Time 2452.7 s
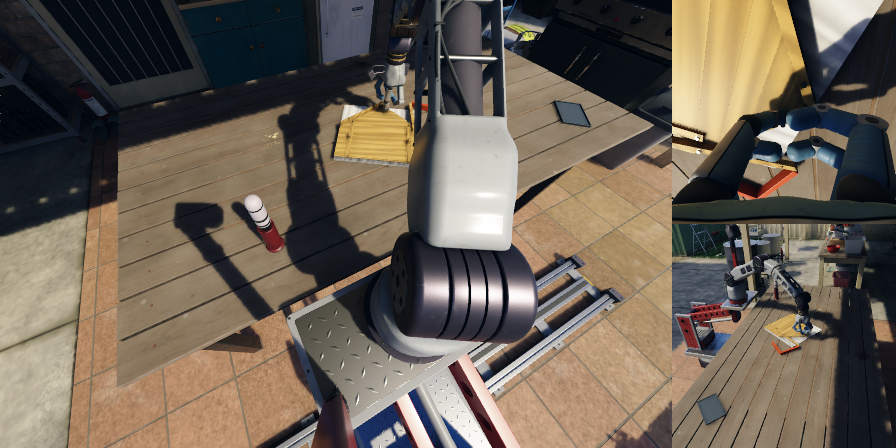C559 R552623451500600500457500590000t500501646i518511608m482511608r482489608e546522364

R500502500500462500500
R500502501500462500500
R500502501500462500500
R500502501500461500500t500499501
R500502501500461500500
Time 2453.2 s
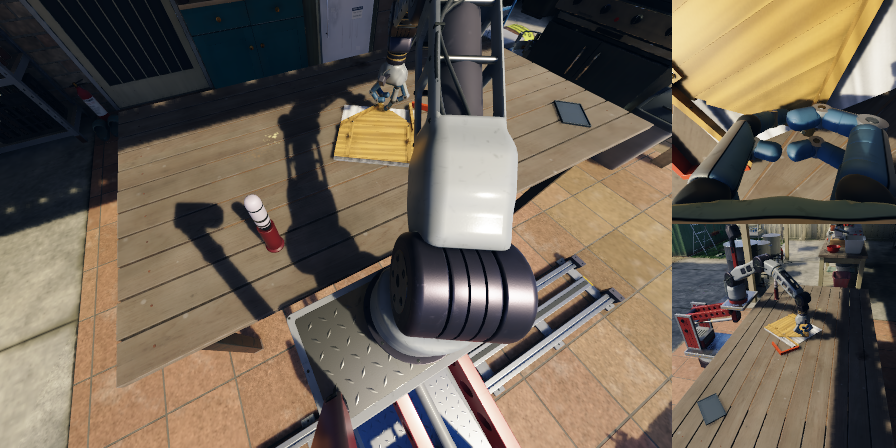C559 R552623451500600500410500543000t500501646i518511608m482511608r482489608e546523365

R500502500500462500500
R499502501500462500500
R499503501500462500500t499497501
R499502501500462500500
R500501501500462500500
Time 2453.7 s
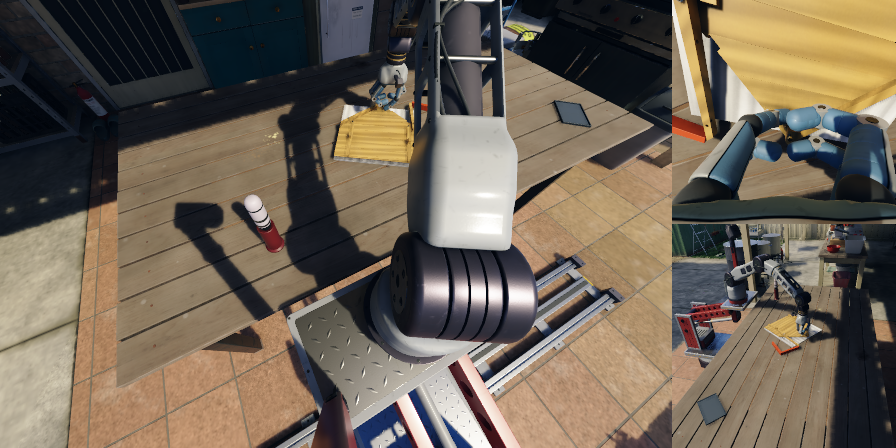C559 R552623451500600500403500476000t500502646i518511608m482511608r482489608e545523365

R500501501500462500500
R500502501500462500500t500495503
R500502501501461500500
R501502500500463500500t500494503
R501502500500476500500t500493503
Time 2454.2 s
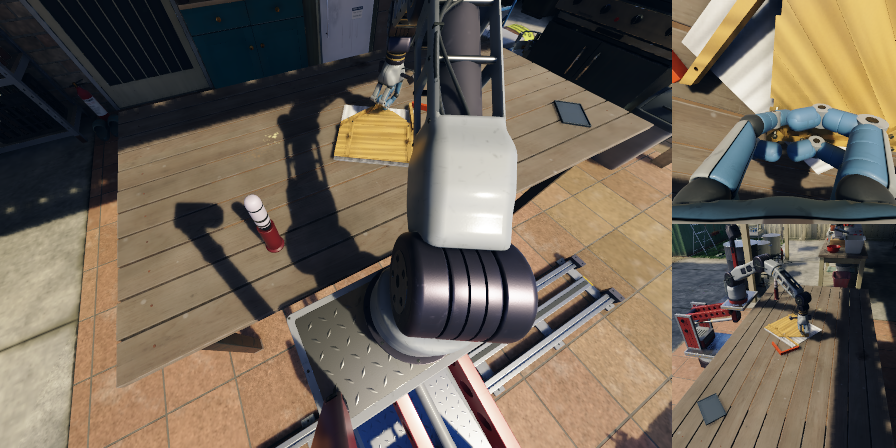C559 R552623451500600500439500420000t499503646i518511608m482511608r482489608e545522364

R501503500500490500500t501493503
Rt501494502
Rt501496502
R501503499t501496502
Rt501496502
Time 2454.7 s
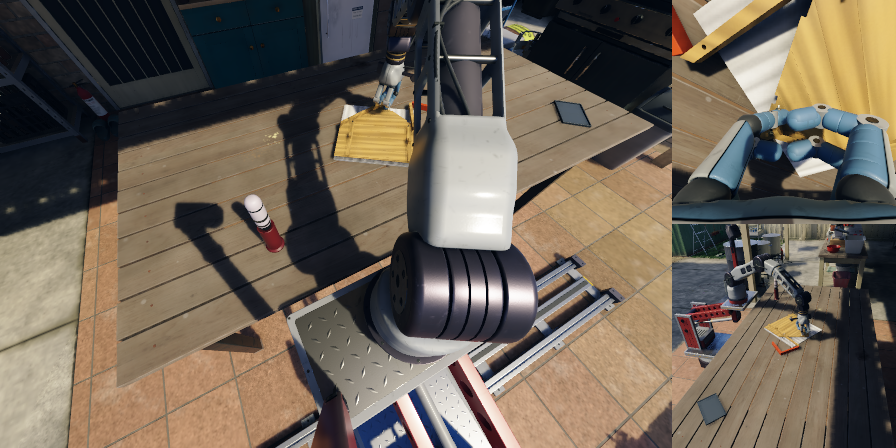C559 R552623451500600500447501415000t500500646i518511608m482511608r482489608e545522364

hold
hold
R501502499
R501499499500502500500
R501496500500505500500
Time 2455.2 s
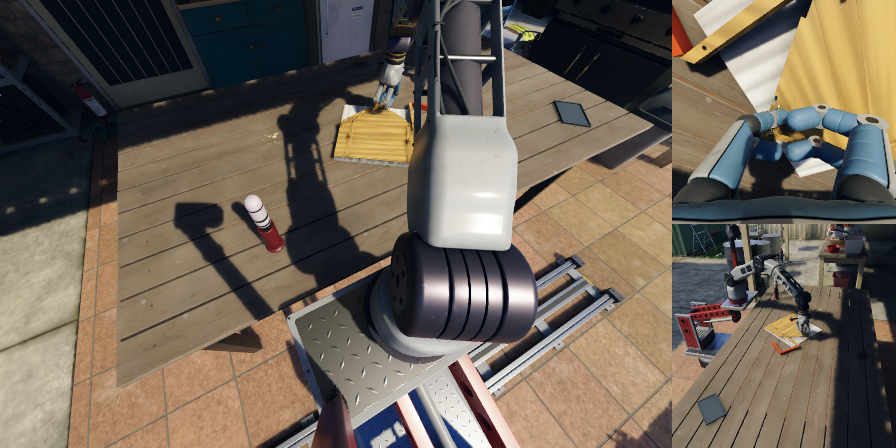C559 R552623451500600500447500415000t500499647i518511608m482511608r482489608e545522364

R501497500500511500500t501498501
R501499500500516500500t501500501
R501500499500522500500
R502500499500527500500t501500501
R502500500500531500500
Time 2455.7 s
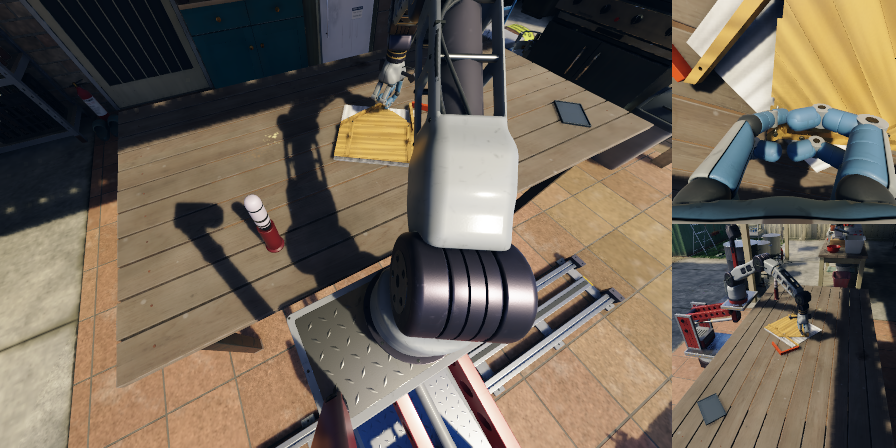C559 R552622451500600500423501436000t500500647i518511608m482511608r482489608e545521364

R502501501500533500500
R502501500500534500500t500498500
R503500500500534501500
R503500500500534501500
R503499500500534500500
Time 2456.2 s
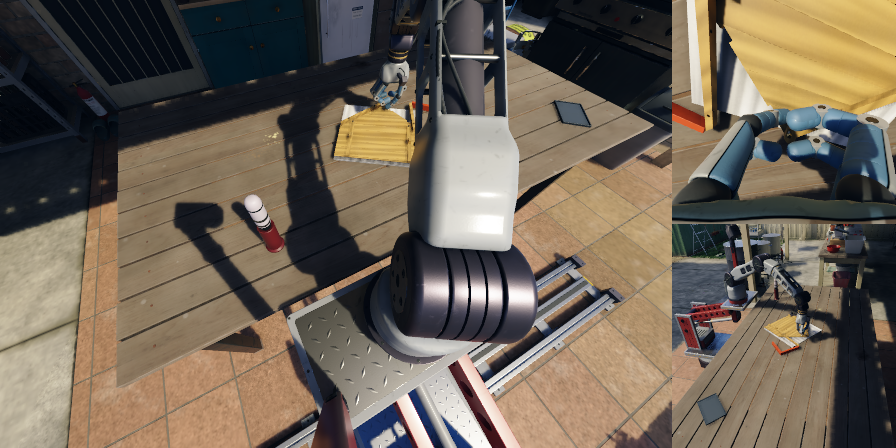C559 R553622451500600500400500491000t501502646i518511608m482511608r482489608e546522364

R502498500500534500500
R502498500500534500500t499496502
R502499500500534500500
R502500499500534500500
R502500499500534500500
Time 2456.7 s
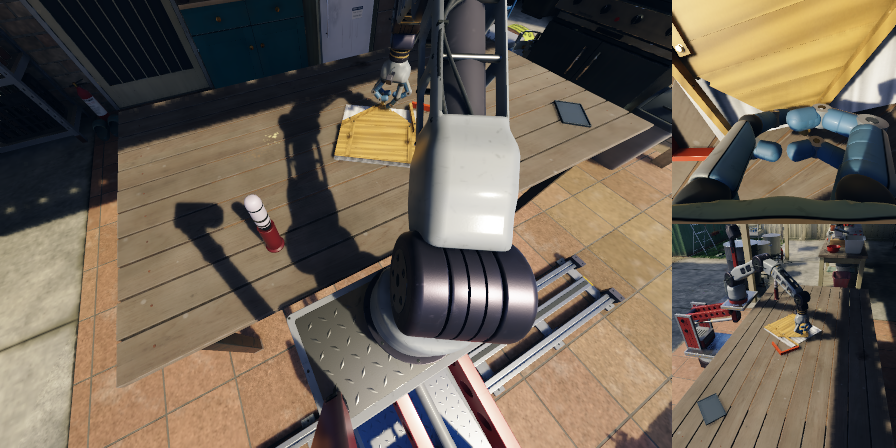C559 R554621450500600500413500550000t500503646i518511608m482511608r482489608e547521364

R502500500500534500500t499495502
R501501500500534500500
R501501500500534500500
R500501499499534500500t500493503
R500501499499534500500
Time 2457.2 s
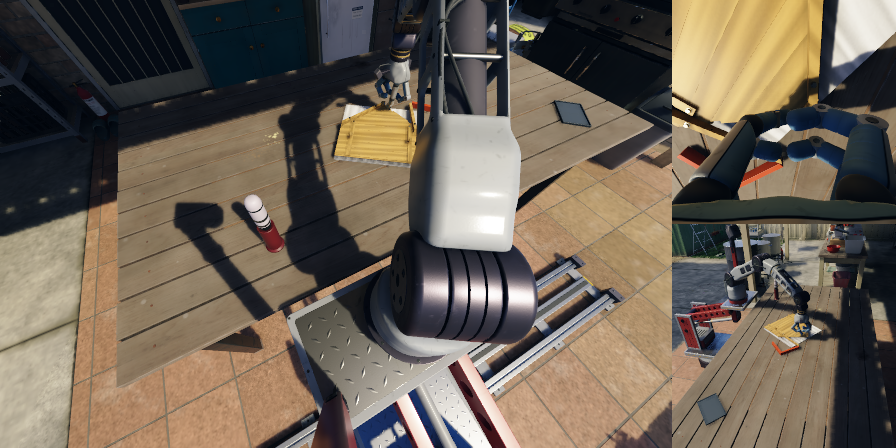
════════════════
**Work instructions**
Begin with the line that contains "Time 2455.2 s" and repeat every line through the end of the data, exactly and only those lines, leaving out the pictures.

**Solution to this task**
Time 2455.2 s
C559 R552623451500600500447500415000t500499647i518511608m482511608r482489608e545522364

R501497500500511500500t501498501
R501499500500516500500t501500501
R501500499500522500500
R502500499500527500500t501500501
R502500500500531500500
Time 2455.7 s
C559 R552622451500600500423501436000t500500647i518511608m482511608r482489608e545521364

R502501501500533500500
R502501500500534500500t500498500
R503500500500534501500
R503500500500534501500
R503499500500534500500
Time 2456.2 s
C559 R553622451500600500400500491000t501502646i518511608m482511608r482489608e546522364

R502498500500534500500
R502498500500534500500t499496502
R502499500500534500500
R502500499500534500500
R502500499500534500500
Time 2456.7 s
C559 R554621450500600500413500550000t500503646i518511608m482511608r482489608e547521364

R502500500500534500500t499495502
R501501500500534500500
R501501500500534500500
R500501499499534500500t500493503
R500501499499534500500
Time 2457.2 s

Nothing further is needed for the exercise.